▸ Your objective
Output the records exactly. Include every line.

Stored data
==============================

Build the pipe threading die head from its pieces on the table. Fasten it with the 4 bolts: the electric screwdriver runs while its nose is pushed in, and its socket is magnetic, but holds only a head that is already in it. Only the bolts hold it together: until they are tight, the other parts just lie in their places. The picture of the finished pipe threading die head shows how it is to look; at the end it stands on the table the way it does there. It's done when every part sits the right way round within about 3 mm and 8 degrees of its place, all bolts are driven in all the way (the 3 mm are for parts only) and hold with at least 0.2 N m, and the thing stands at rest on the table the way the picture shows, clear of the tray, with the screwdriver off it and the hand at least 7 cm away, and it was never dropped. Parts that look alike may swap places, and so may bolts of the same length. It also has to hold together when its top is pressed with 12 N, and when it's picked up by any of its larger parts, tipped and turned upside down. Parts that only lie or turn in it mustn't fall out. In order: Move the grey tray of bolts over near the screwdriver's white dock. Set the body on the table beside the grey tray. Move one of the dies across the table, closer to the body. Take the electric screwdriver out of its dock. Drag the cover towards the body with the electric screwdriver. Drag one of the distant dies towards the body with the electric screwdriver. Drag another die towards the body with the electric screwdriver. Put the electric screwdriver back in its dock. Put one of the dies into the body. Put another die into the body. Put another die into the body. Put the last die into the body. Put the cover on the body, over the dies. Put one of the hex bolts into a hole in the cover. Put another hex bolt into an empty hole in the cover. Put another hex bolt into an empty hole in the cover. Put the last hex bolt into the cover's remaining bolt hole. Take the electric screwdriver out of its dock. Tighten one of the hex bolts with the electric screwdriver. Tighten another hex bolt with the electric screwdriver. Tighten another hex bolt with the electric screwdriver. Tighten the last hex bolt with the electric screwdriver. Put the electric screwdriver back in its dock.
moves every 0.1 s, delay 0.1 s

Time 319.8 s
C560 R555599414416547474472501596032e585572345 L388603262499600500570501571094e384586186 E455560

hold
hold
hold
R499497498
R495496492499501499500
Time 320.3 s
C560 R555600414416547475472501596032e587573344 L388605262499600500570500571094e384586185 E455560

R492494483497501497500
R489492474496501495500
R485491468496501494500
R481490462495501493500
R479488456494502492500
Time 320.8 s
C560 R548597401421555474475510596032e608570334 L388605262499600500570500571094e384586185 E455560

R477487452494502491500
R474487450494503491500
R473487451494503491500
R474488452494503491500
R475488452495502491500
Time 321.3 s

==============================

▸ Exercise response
Build the pipe threading die head from its pieces on the table. Fasten it with the 4 bolts: the electric screwdriver runs while its nose is pushed in, and its socket is magnetic, but holds only a head that is already in it. Only the bolts hold it together: until they are tight, the other parts just lie in their places. The picture of the finished pipe threading die head shows how it is to look; at the end it stands on the table the way it does there. It's done when every part sits the right way round within about 3 mm and 8 degrees of its place, all bolts are driven in all the way (the 3 mm are for parts only) and hold with at least 0.2 N m, and the thing stands at rest on the table the way the picture shows, clear of the tray, with the screwdriver off it and the hand at least 7 cm away, and it was never dropped. Parts that look alike may swap places, and so may bolts of the same length. It also has to hold together when its top is pressed with 12 N, and when it's picked up by any of its larger parts, tipped and turned upside down. Parts that only lie or turn in it mustn't fall out. In order: Move the grey tray of bolts over near the screwdriver's white dock. Set the body on the table beside the grey tray. Move one of the dies across the table, closer to the body. Take the electric screwdriver out of its dock. Drag the cover towards the body with the electric screwdriver. Drag one of the distant dies towards the body with the electric screwdriver. Drag another die towards the body with the electric screwdriver. Put the electric screwdriver back in its dock. Put one of the dies into the body. Put another die into the body. Put another die into the body. Put the last die into the body. Put the cover on the body, over the dies. Put one of the hex bolts into a hole in the cover. Put another hex bolt into an empty hole in the cover. Put another hex bolt into an empty hole in the cover. Put the last hex bolt into the cover's remaining bolt hole. Take the electric screwdriver out of its dock. Tighten one of the hex bolts with the electric screwdriver. Tighten another hex bolt with the electric screwdriver. Tighten another hex bolt with the electric screwdriver. Tighten the last hex bolt with the electric screwdriver. Put the electric screwdriver back in its dock.
moves every 0.1 s, delay 0.1 s

Time 319.8 s
C560 R555599414416547474472501596032e585572345 L388603262499600500570501571094e384586186 E455560

hold
hold
hold
R499497498
R495496492499501499500
Time 320.3 s
C560 R555600414416547475472501596032e587573344 L388605262499600500570500571094e384586185 E455560

R492494483497501497500
R489492474496501495500
R485491468496501494500
R481490462495501493500
R479488456494502492500
Time 320.8 s
C560 R548597401421555474475510596032e608570334 L388605262499600500570500571094e384586185 E455560

R477487452494502491500
R474487450494503491500
R473487451494503491500
R474488452494503491500
R475488452495502491500
Time 321.3 s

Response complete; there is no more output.